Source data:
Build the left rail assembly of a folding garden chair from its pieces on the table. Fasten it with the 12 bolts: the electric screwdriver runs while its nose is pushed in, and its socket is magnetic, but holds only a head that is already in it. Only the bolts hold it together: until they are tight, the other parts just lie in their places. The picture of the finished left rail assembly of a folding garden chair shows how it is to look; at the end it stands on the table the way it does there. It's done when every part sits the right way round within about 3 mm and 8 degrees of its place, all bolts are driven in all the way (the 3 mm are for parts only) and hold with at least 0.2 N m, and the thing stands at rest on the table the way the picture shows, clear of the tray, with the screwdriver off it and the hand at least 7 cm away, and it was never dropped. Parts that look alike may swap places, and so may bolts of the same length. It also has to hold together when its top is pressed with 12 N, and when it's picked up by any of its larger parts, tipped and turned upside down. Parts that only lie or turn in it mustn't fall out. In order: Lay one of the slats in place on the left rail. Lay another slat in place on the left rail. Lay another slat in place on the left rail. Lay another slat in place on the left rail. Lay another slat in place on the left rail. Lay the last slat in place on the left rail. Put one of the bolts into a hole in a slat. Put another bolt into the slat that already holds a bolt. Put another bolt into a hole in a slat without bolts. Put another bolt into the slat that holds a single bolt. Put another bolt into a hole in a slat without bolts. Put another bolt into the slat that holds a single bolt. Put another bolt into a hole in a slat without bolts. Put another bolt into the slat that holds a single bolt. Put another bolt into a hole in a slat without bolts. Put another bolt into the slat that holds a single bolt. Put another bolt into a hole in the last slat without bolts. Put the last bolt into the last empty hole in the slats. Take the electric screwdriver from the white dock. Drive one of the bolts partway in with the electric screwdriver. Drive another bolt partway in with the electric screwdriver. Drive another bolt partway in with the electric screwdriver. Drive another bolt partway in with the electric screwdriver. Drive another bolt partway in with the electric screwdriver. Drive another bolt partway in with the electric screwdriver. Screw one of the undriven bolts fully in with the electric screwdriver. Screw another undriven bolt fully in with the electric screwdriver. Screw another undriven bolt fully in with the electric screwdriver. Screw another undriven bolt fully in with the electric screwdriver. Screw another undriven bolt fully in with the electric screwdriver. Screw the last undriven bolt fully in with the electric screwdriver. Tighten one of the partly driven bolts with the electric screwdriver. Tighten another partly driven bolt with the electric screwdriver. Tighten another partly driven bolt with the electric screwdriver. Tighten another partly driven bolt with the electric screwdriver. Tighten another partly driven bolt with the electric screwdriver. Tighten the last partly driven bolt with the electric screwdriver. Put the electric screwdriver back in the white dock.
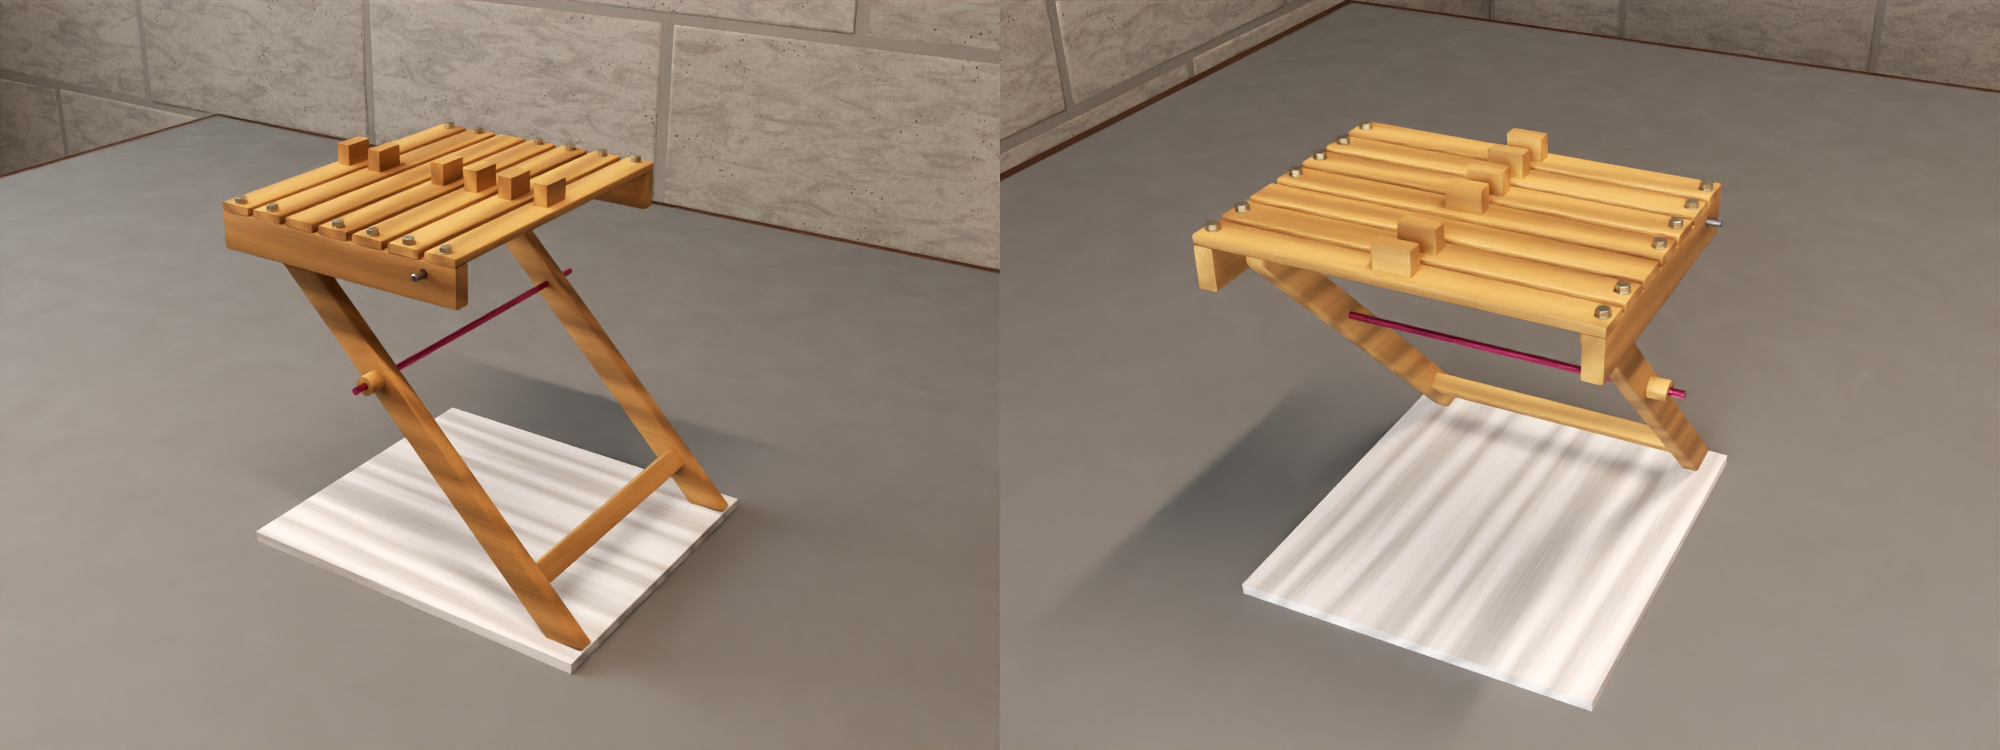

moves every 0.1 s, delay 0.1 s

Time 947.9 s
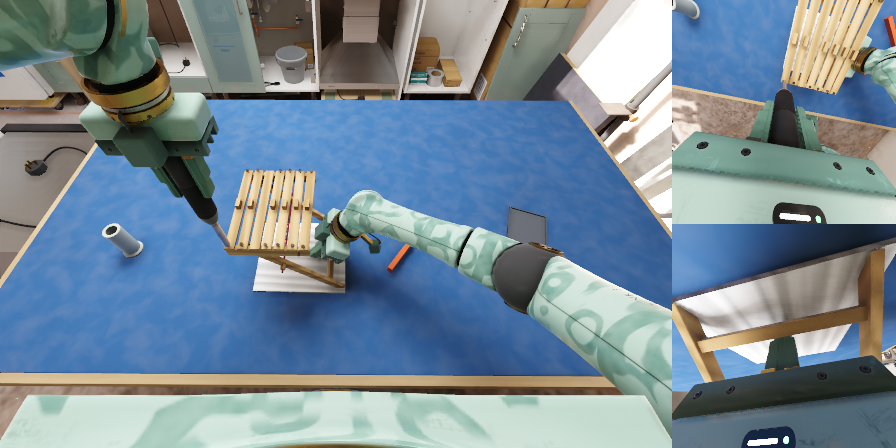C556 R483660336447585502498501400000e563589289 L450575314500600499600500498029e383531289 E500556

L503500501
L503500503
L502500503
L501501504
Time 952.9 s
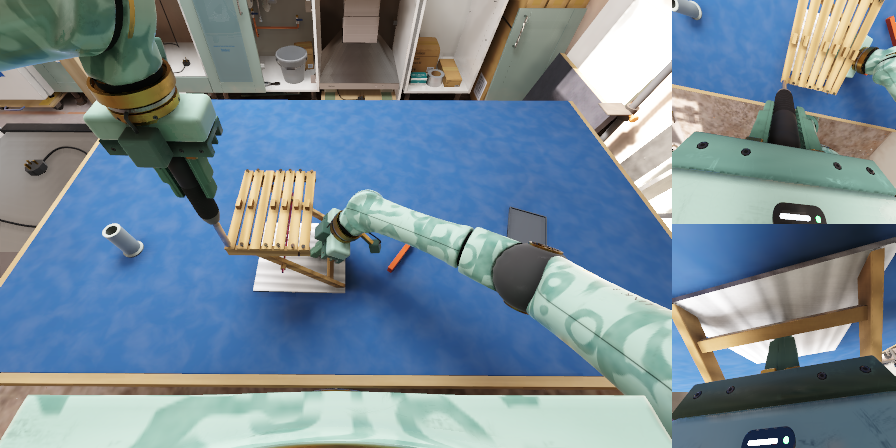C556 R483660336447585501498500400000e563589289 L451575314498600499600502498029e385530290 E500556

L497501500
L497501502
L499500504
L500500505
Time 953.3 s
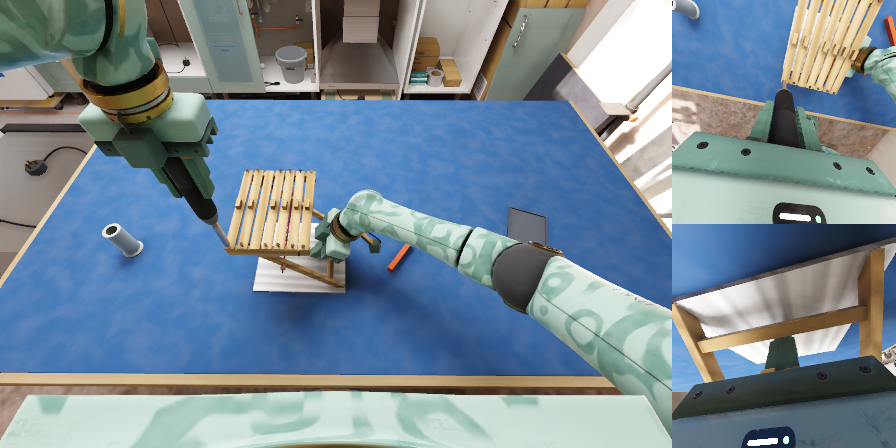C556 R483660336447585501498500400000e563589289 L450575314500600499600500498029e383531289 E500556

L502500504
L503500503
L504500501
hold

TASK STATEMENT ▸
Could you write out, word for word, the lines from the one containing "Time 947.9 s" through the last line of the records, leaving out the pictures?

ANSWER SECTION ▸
Time 947.9 s
C556 R483660336447585502498501400000e563589289 L450575314500600499600500498029e383531289 E500556

L503500501
L503500503
L502500503
L501501504
Time 952.9 s
C556 R483660336447585501498500400000e563589289 L451575314498600499600502498029e385530290 E500556

L497501500
L497501502
L499500504
L500500505
Time 953.3 s
C556 R483660336447585501498500400000e563589289 L450575314500600499600500498029e383531289 E500556

L502500504
L503500503
L504500501
hold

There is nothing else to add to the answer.